For instance, we learn of the hoopoe:
“A crown there was of the Truth upon his head.
Swift of perception was he, having entered the Way:
Having of good and of evil become aware”. [2]
A strong moral code sets the direction of the path ahead, with a reference to Moses’ advice in the Qur’an to “act uprightly, and follow not in the way of those who cause corruption”. [3]
Authenticity is key and Avery explains how one bird tale is taking aim at the general type of the fake ascetic, “the devotee who uses a show of piety to attract worldly gain, and, instead of seeking seclusion and occupying himself in private prayer, hobnobs with rulers and men of influence, whom he sets out to impress with his sanctimonious bearing”. [4]
Declares ‘Attār:
“So long as you are left in self-conceit and self-delusion,
Far from the Truth, far far away you are left”. [5]
A focus on material possessions forms part of this self-delusion, with the Sufis regarding lack of worldly goods as “a sign of readiness for the receipt of mystical knowledge”, [6] Avery observes.
The text states:
“So long as you do not divert yourself from power and property,
Not a moment will mercy show its face to you.
Turn your face at once from all,
To become, like the brave, free of all”. [7]
And in a message, from 800 years ago, to those who today have the hubris to imagine that their wealth and power will last for ever, ‘Attār warns:
“Though all the world might seem securely yours,
It vanishes in the twinkling of an eye”. [8]

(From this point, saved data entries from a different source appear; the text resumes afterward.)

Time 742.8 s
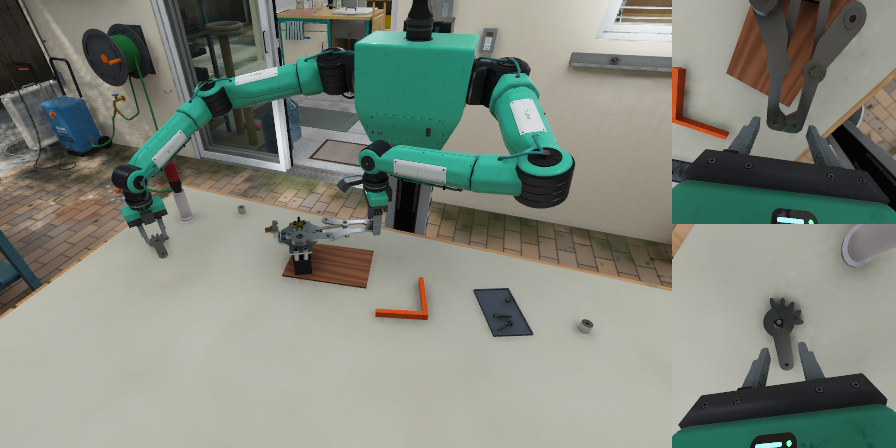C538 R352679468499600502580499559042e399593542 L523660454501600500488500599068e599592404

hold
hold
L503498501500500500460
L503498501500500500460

The prime task in the Way followed by Sufis is to free themselves from the grip of the nafs, the carnal soul, which they believe is the equivalent of the devil within us. [9]

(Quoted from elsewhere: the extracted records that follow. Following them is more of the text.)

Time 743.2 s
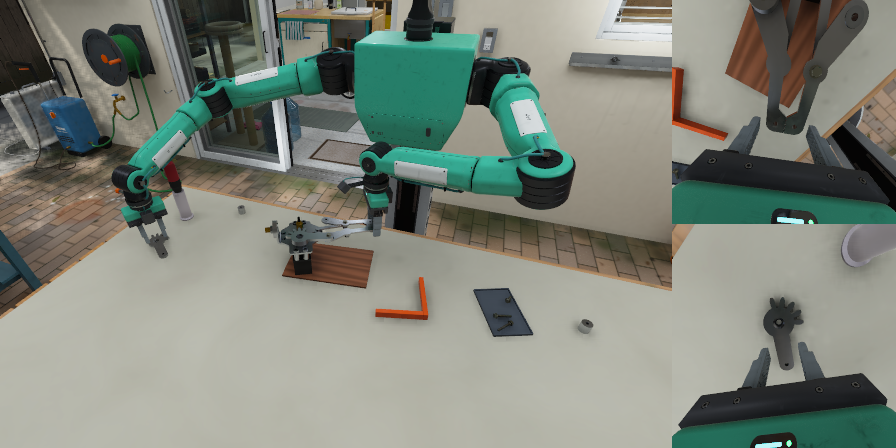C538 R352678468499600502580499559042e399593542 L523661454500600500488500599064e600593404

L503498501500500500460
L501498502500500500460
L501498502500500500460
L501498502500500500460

“Grant the annihilation of my dark, carnal self”. [10]
The means by which this can be achieved will vary enormously between individuals, as Avery sets out.
“Individuals perceive and express the reality of existence in a manner personal to themselves.
“Consequently conflicting views on form and substance arise, but the Sufis believe that by the Path of Love these conflicting views and contradictions can be cancelled out and the individual, freed of them, realise eternity without beginning (azal) and eternity without end (abad) as one”. [11]
Sometimes this spiritual process is presented as a reduction of the ego to the bare minimum.
“When your person becomes as slender as a hair,
There will be room for you among the locks of the Friend”. [12]
But often it is depicted as a metaphorical death of the lower self, which will free the transcendal self to gain eternal life. [13]
“Become nothing, so that you might be suffused with Being:
So long as you are, how can Being enter into you?” [14]
“Be lost in Him. This is the infusion.
Whatever is not this, that would be superfluity”. [15]
“Since all is one there are no two:
Neither does an I arise here, nor a You”. [16]
“If you’re a whole man, lost to the whole.
Seek the whole. Be the whole. Become the whole. Choose the whole”. [17]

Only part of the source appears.